I could use any number of other black players as an example, but I’m going to use Jim Rice because I know his situation better then most. Rice had real disadvantages because of his skin color. He grew up in a working class family in the South, and had to learn real work at an early age. His high school coach threw him off the team his sophomore year for a lack of hustle, and only allowed him back on when apologized and begged for a second chance. By his senior year, once he had made a reputation as the best player to come along in years, the school board re-wrote the high school boundaries to include his street in the area that attended the white high school. Once he graduated, the boundary shifted back again.

Rice always had to work a job, and took his responsibilities to his employer so seriously that he almost never played major league ball at all. With several major league scouts waiting for him to appear at an American Legion game, Rice wouldn’t leave his job on a loading dock because his replacement hadn’t arrived yet.
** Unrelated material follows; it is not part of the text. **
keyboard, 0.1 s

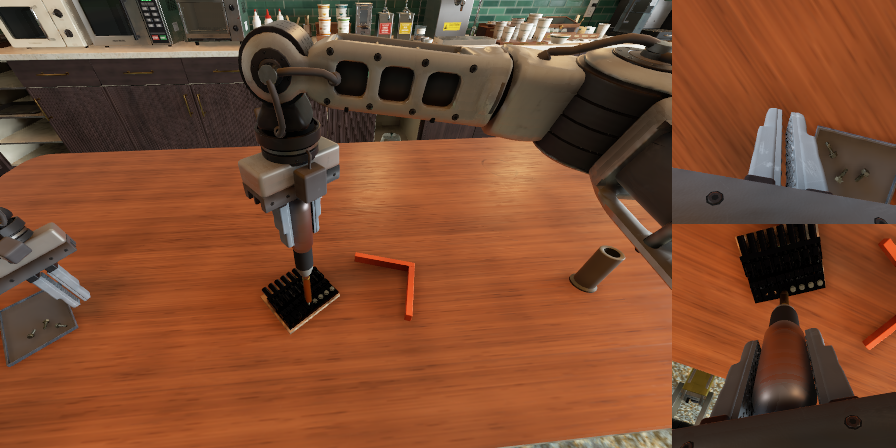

Consequently, many scouts left before seeing him, and most who remained labeled him lazy because they didn’t know he was laying down in the dugout between innings because he had worked a full shift on the dock before the game.

When Rice finally reached the majors, his arrival coincided with the racial conflicts in Boston regarding busing. He had to watch buses full of black children being stoned by Irish Southies on the evening news every night, then face the microphones of acerbic media members named Ryan, Sullivan, Murphy, Callahan or McDonough. He had to endure the loneliness of having no black teammates for four years worth of games during his career, and had to listen to some of the home fans in Boston calling him “Uncle Ben” from the left field seats. When he returned to South Carolina in the off-season to play a little golf, he was told to his face that the only reason he was allowed to play the nicest course in town was because he was a famous ballplayer. Otherwise, his skin color would have confined him to the public course in town.

And how did Rice react to this treatment? Did he play the race card? Did he cheat? Did he inject himself with steroids to help recover from the injuries that forced him to retire at 36? No, because his parents and his coaches taught him personal responsibility early in life, a lesson he never forgot.

Now, years later, Rice can’t get elected to the Hall of Fame, partly because he was portrayed in the media as a jerk and partly because he didn’t cheat to extend his career. He took the abuse with stoicism and suffered the resultant damage to his reputation. He took the responsibility to play the game hard and with honesty, and wouldn’t allow himself to cheat the game with illegal drugs. Bonds has done Rice, and countless others who preceded him, a dual disservice. First he cheated the game and cheapened their accomplishments with artificially bloated statistics, then he cheated their legacy for facing down racism by implying that his cushy upbringing compared to theirs.

What Bonds’ apologists have done is a further disservice. They have lent legitimacy to his ludicrous complaints, and allowed Bonds to escape responsibility for his actions. Both Bonds and his apologists should be ashamed of themselves.